Well, SBT projects also come with a bunch of default tasks that aren't defined explicitly in their project definition; some of them are defined by plugins and some of them are defined... somewhere (I genuinely don't know where the tasks that are available by default come from, or how to see a list of all of them except by using the interactive commands). So an SBT project is not self-contained in that sense either. In maven anything that's not explicitly defined in the project is coming from its parent pom, which is either the default parent pom or an explicitly specified one, and the default parent pom is a real pom that you can look at that follows the normal rules.
So you do have to understand the concept of a parent pom, but it's not an extra thing that you have to understand, because the default parent and any parent pom you're using in a multi-module project work exactly the same way.
> And building from the IDE is a dumb mistake if the IDE doesn't use the correct build tool underneath: the build is there for a reason and the IDE shouldn't bypass it.
Yes and no: the IDE has a bunch of knowledge of its own that the build tool doesn't, such as which files the user has changed, or which specific test the user has asked to run, or which import the user wants to add a dependency for. So I don't think the idea of the IDE dumbly invoking the build tool and letting it do its thing works (particularly in a language like Scala where you have to rely heavily on incremental compilation if you don't want enormous build times); instead there needs to be a deeper integration where the build tool and the IDE share a structured model of the project, and the IDE can perform a build via that model (effectively embedding part of the build tool as a library, if you like). Likewise I don't want to invoke a separate build REPL to understand the project definition, I want to be able to explore it within the IDE.

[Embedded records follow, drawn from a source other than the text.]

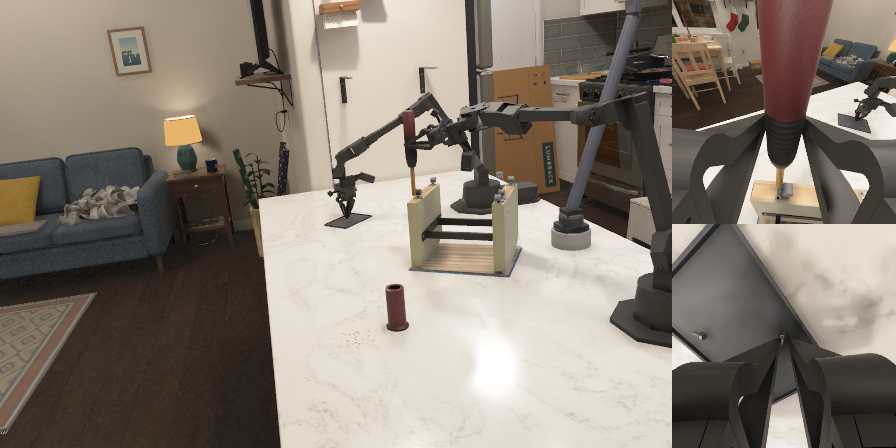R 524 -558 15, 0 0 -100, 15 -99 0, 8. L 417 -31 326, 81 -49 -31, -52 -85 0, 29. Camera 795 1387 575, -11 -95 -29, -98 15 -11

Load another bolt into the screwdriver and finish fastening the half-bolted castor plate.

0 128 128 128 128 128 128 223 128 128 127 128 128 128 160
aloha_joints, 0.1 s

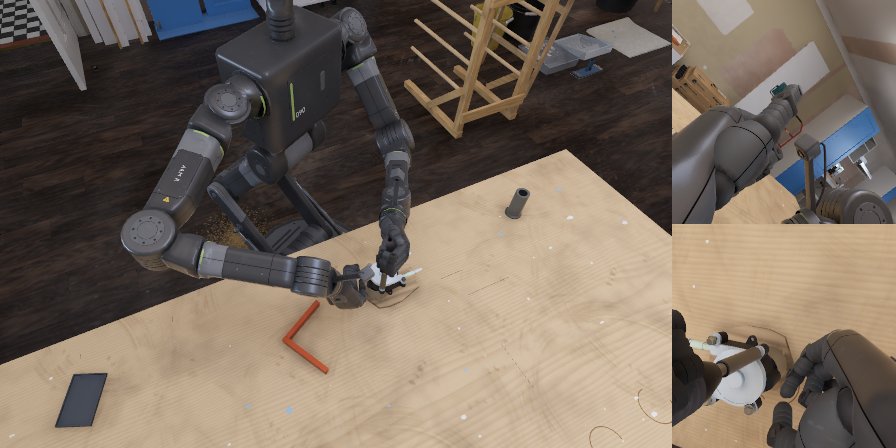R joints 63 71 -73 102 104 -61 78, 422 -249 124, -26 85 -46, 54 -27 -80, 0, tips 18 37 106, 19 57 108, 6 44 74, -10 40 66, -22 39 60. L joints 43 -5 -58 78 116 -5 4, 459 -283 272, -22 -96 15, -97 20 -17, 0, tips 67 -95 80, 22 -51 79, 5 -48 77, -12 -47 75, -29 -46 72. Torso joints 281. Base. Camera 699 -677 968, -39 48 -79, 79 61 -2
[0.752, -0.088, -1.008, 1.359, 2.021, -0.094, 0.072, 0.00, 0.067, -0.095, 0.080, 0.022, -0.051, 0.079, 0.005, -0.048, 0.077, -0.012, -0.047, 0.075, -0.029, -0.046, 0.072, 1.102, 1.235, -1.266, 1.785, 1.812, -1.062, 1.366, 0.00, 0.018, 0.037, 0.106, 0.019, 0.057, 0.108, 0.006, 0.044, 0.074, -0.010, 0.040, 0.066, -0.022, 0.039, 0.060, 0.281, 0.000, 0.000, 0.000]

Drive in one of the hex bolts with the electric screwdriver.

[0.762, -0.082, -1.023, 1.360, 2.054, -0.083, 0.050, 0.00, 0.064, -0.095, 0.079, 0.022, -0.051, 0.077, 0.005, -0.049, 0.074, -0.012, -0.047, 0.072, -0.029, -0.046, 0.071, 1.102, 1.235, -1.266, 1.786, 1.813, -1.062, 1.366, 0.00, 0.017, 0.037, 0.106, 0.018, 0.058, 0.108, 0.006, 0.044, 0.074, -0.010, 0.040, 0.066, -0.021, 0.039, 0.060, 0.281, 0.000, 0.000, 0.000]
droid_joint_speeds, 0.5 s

SBT's deeper problems are the 4-dimensional data model and the 3-layer meta-interpretation model. Probably not the best option for really complicated builds, but it's great for simple builds and I appreciate the tireless open source work the folks do to keep it maintained!
Once you start to dig deeper, you find out that setting multimodule projects is still easier in SBT. And if you decide to dig deep and really learn the build tool, it doesn't really matter which one you choose. But devs that chose SBT as their Scala build tool will probably keep using it.